"I offer my sorrow and my heart goes out to y'all," he told relatives of the murder victims as they watched through a death chamber window. "I know you believe that you're going to have closure tonight. As I stand before God today, the true judge, I had nothing to do with the death of your family."
Kelly was condemned for fatally shooting 22-month-old Devin Morgan in a May 1984 spree that also took the lives of his parents, Jerry and Brenda Morgan. Their bodies were found at their home in Gregg County, northwest of Longview and about 100 miles east of Dallas.
Kelly, the former owner of a Tyler truck repair shop, became the 10th Texas prisoner executed this year and the first of a dozen scheduled to die over the next six weeks. Another execution is set for Thursday evening.
His lethal injection was carried out about two hours after the U.S. Supreme Court refused to stop it, denying a last-day appeal.
Kelly said in an interview last week that he didn't want a reprieve and was looking forward to "go home to God."
"I have friends and family who are sad, but I am happy," he said. "I'm not going to die. I have eternal life."
Kelly already was serving a 30-year prison term for murder when he was convicted of the child's death and sent to death row.
From the death chamber, he acknowledged the other slaying.
"I ask for forgiveness because I do stand guilty for my involvement for that," he said just before singing a song praising God. He was still singing as the lethal drugs took effect.
Twelve minutes later, he was pronounced dead.
The Morgan murders went unsolved for six years until a man in Michigan told authorities that his former wife, who also had been married to Kelly, had information about the case.
Prosecutors said his ex-wife never felt she could come forward because she feared Kelly, who turned to drug dealing and manufacturing after his truck repair business failed because of his drug addiction.
By then, Kelly said he had found religion in the Gregg County Jail, where he was being held on a drug charge and then was implicated in the aggravated sexual assault of two fellow inmates. He said he turned down several plea deals in the triple slaying case, saying that accepting the offers would force him to lie.
"If I was guilty, I would plead guilty," he said from death row. "But I can't stand before God on a lie."

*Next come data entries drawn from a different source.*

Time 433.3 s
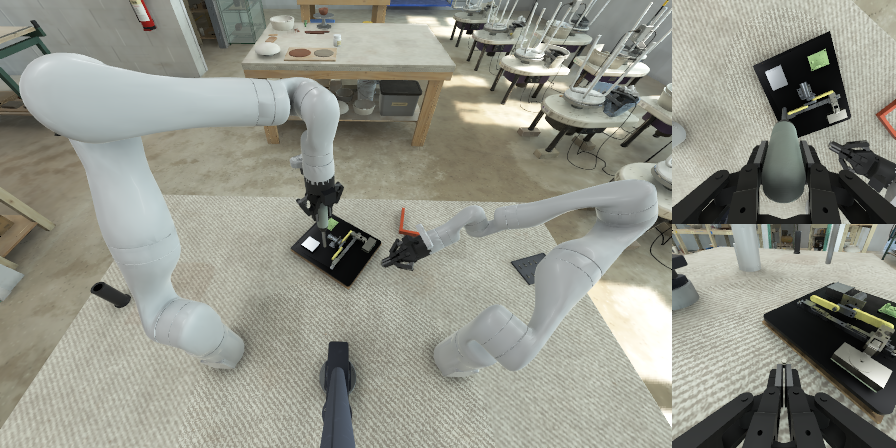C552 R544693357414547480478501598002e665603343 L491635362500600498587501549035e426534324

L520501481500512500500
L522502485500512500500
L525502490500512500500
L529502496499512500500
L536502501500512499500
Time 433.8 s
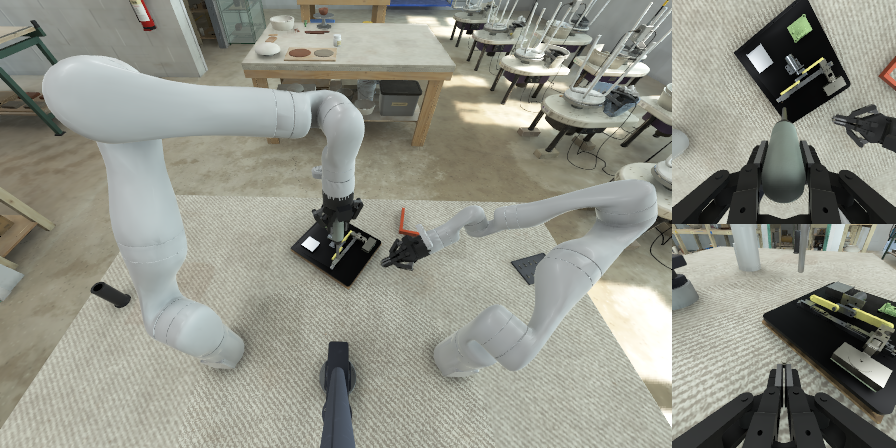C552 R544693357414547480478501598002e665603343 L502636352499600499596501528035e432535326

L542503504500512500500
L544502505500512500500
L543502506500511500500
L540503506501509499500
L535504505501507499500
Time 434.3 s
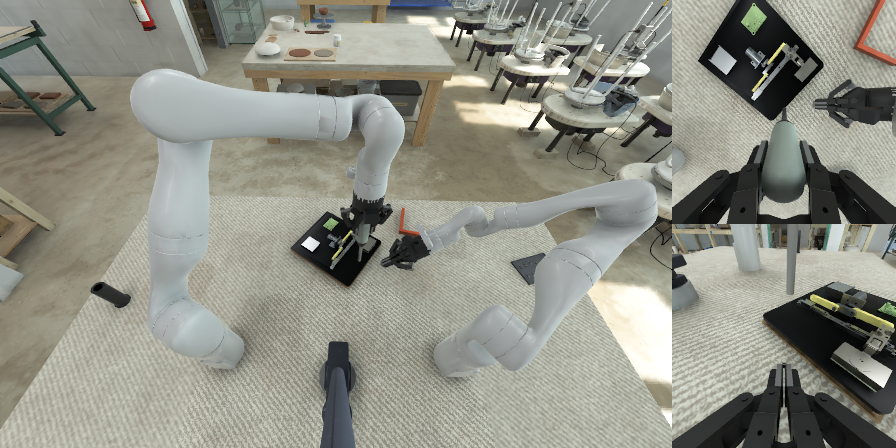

Relatives of the slain family declined to speak with reporters in Huntsville Tuesday evening.
Lori Kubecka, who was 10 when her aunt, uncle and nephew were killed and was among the people watching Kelly die, told the Longview News-Journal before the execution that the shootings left her traumatized.
"To this day, I still cannot stay by myself overnight," she said. "Even though he's behind bars, you still have this thought in the back of your mind that if this man could do it, anyone could come into my home and kill my family."
At Kelly's trial, prosecutors told jurors Jerry and Brenda Morgan had been city marshal reserve officers and they believed Kelly thought they were providing information about him to authorities.
Scheduled to die on Thursday is Kevin Watts, 27, convicted of the execution-style shootings of three people during a robbery at a San Antonio restaurant in 2002.